Officials with the Michigan Poison Center at the Wayne State University School of Medicine are warning the public that a new “purple heroin” has been linked to several deaths in that state.
According to the center, “purple heroin” is linked to several overdose cases in the Upper Peninsula and one overdose-related death in Van Buren County. Samples of the drug sent to the Michigan State Police Laboratory found the drug has several components, including the synthetic opioid fentanyl, niacinamide (a form of vitamin B), acetaminophen (the key ingredient in Tylenol), flualprazolam (an illicit sedative similar to Xanax), buspirone (an anti-anxiety drug) and brorphine, a new non-fentanyl synthetic opioid.
Officials said brorphine, like fentanyl, is lethal in even small doses and is 50 to 100 times more powerful than morphine. Officials also said it is unknown whether the drug is colored before or after its arrival in Michigan.

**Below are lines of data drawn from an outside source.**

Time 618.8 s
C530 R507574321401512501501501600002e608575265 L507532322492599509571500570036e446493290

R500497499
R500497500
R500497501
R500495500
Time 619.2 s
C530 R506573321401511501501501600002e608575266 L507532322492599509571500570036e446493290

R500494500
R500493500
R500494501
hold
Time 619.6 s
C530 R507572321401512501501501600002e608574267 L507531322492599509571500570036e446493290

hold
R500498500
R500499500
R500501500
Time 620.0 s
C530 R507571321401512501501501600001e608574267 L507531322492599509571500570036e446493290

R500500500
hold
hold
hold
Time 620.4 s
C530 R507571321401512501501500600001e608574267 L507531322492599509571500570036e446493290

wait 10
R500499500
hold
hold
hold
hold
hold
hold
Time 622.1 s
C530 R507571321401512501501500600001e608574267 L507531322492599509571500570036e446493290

Poison Center officials said brorphine is considered a recreational drug. However, the United Nations Office on Drug and Crime identified it as an emerging threat in its 2020 Early Warning Advisory (EWA) on New Psychoactive Substances (NPS). The drug is not approved for use on humans or animals and is only available for research purposes.
The U.S. Drug Enforcement Administration said public health workers should look for the signs and symptoms of purple heroin use, including respiratory depression, sedation, and other opioid/synthetic opioid overdose symptoms.